Site Reliability Engineer
Vanguard Australia has been helping investors achieve their long-term financial goals for over 20 years. Serving institutional and individual clients, and financial advisers, we offer investment solutions that are low-cost, diversified and robust through time.
With more than AUD $6 trillion in assets under management Vanguard is one of the world's largest global investment management companies. In Australia we partner with institutional clients, financial advisers and individual investors to offer low-cost investment solutions. Our comprehensive range of managed funds, exchange traded funds (ETFs) and tailored investment solutions are built to support long-term investment success for our clients. The Opportunity
As a Site Reliability Engineer at Vanguard you'll have the opportunity to put your operational savvy-ness and engineering skills to work! On the job you'll be ensuring the "-ilities" (Availability, Reliability, Scalability, Usability; etc.) of our private and public cloud platforms in both test and production environments. You'll respond to incidents, apply upgrades to the platform and leverage a strategic thinking mind-set to "automate all the things".
Additionally, you can anticipate working with real-time monitoring and diagnostic data, analyse trends, and plan for future infrastructure needs. As a caretaker of these systems you'll be collaborating and planning activities with our internal development teams to ensure that application service level objectives are met. As the name might suggest, a passion for reliability is a must! On the job you'll be...
- Maintaining, upgrading, and patching key systems in test and production environments.
- Managing communications and coordinating change events with key stakeholders
- Identifying and resolving reliability issues and implementing long-term mitigation strategies - ideally through automation.
- Responding to production incidents and availability needs.
- Facilitating and documenting platform post-mortems.
- Training and mentoring junior staff members on reliability practices, processes and technologies.
- Participating in an off-hours on-call rotation
What we are looking for
- Ensures reliable operation of production and test environments.
- Diagnoses and troubleshoots availability interruptions and other production issues.
- Plans and coordinates enterprise-wide infrastructure and reliability projects with other IT and client teams.
- Communicates with teams to keep them apprised of status and issues. Contacts vendors to resolve technical issues.
- Tests, installs, and migrates software, patches, upgrades, applications, and/or hardware.
- Develops technical standards. Tests and evaluates IT vendor products.
- Writes documentation, including project plans, installation procedures, and troubleshooting tips. Creates diagrams, including technical topology.
- Maintains, monitors, and tunes Production system and applications performance. Debugs source code and performance problems and/or provides debugging assistance to developers.
- Identifies opportunities to improve system and applications performance (e.g. automating manual system tasks).
- Trains and mentors staff. Resolves complex issues elevated from staff with less experience.
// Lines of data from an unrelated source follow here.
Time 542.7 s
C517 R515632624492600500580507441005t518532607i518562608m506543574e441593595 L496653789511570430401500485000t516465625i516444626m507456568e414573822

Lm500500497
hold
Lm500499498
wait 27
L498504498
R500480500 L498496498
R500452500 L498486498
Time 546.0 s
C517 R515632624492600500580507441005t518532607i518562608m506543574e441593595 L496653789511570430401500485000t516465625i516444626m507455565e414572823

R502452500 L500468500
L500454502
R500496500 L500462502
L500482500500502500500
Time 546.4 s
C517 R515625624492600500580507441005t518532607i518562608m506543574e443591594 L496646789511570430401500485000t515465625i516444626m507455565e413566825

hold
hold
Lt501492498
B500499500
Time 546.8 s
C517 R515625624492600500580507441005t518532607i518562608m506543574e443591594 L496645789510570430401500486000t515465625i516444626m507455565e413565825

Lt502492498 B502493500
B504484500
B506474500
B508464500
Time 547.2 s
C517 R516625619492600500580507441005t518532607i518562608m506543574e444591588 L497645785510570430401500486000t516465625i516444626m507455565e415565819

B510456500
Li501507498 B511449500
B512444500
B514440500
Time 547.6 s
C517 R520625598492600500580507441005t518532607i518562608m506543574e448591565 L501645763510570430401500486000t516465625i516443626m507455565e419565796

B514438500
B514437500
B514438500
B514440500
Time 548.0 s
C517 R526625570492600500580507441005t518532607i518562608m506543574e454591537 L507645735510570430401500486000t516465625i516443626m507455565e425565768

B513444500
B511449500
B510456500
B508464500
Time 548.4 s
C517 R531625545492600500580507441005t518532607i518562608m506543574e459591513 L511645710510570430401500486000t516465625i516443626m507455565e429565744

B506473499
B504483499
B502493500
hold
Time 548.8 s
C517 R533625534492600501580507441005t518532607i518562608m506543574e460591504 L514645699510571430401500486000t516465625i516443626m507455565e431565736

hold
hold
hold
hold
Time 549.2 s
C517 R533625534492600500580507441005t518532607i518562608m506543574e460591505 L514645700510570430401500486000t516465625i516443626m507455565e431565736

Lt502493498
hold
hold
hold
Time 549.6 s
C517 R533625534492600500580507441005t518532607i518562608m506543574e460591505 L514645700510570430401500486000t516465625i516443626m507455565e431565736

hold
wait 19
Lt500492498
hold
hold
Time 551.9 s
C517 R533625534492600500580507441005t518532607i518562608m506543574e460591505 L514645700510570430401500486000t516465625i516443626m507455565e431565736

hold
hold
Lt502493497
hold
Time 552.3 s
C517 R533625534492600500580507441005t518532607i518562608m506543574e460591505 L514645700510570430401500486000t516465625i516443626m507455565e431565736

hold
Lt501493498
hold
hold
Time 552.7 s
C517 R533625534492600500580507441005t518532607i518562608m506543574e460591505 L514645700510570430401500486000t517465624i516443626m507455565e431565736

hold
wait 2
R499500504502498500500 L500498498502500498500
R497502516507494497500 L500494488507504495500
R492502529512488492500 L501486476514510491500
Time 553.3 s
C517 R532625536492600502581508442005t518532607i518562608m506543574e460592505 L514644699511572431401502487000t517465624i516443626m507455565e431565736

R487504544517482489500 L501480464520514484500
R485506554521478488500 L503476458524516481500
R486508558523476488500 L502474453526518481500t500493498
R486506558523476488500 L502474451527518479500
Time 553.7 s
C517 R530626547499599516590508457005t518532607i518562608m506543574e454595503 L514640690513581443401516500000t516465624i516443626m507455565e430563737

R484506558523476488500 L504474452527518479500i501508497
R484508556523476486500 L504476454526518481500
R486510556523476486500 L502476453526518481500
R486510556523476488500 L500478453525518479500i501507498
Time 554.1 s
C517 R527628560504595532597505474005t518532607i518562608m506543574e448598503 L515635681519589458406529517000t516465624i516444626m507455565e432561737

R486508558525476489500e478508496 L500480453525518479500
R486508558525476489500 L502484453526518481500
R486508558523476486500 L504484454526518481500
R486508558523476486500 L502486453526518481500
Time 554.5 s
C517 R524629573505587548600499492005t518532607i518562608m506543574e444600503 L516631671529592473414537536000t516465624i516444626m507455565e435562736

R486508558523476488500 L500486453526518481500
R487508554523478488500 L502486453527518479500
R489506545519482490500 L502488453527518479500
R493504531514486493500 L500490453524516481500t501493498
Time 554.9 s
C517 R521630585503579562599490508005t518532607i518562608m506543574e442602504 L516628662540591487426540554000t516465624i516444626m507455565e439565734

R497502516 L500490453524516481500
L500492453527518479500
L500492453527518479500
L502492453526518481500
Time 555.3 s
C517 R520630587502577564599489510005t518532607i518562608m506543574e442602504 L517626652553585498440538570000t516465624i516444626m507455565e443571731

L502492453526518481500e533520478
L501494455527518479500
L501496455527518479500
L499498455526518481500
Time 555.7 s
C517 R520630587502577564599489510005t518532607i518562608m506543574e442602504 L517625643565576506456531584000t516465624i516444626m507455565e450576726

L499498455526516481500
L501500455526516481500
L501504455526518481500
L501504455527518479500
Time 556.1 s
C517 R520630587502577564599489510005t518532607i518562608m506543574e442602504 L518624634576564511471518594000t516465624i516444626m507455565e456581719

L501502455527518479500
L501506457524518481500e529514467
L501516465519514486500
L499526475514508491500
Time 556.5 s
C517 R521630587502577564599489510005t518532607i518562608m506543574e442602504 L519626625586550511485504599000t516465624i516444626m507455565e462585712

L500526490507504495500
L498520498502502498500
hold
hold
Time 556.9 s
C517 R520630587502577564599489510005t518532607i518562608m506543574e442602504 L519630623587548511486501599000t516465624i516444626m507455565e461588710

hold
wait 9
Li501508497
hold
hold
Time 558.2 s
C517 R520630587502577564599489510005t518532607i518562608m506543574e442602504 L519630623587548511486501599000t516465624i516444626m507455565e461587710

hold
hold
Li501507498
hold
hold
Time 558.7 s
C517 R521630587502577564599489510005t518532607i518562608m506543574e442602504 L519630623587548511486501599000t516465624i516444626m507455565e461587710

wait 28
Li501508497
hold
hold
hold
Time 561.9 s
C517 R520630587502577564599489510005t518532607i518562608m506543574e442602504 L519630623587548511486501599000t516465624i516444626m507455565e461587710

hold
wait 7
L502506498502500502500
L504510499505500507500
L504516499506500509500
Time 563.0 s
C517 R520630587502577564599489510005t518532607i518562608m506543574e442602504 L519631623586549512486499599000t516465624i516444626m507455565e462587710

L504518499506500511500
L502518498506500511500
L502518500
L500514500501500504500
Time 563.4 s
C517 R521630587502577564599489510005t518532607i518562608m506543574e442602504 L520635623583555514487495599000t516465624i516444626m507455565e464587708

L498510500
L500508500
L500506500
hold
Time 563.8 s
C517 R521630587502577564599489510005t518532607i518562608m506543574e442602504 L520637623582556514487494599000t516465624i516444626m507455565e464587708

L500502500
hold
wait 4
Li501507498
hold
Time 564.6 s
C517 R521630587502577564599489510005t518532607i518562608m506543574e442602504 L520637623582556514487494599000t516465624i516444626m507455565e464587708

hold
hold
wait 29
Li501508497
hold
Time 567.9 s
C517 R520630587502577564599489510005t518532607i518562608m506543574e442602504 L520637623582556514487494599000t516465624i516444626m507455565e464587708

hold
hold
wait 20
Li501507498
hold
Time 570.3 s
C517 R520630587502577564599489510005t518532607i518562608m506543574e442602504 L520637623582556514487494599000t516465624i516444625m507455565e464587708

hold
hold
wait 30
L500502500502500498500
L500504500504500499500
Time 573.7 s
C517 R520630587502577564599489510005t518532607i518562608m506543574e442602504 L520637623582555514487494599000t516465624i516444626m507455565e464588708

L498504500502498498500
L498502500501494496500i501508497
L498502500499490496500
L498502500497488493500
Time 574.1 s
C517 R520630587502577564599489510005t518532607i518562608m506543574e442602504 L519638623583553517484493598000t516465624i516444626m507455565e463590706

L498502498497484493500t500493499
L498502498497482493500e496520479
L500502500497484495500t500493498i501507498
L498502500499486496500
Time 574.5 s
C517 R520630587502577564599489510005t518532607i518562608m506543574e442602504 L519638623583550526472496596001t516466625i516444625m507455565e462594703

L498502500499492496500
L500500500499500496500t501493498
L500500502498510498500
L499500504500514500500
- Adds, updates, and closes IT Problem Management database records. Researches and resolves complex issues, and reviews related technology records to mitigate impact on assigned systems
- Reviews numerous IT knowledge repositories to update technical knowledge.
- Learns and understands client area business functions and requirements. Has the ability to determine the appropriate technical tool to address the client's business needs.
- Thoroughly understands and complies with IT & information security policies and procedures, especially those for quality and productivity standards that enable the team to meet established client service levels.
- Bachelor's Degree preferred or equivalent technical experience
- An understanding and practical experience with containerisation frameworks (Pivotal Cloud Foundry, ECS/Fargate, Heroku, Kubernetes, Docker)
- You have been a part of or led agile development teams
- Worked with Concourse, Jenkins, and/or Bamboo CI/CD pipelines
- Understanding of monitoring/telemetry solutions (Splunk, ELK, AppDynamics, etc) data ingestion and analysis
- Knowledge of Linux/Unix systems
- Passion for problem solving and strategic thinking and a desire to own and execute
- Experience with dealing with production issues
- Understanding and application of at least one scripting language (Shell, PHP, Python, etc) in pursuit of automation
- Experience with configuration automation (Chef, Ansible, Puppet)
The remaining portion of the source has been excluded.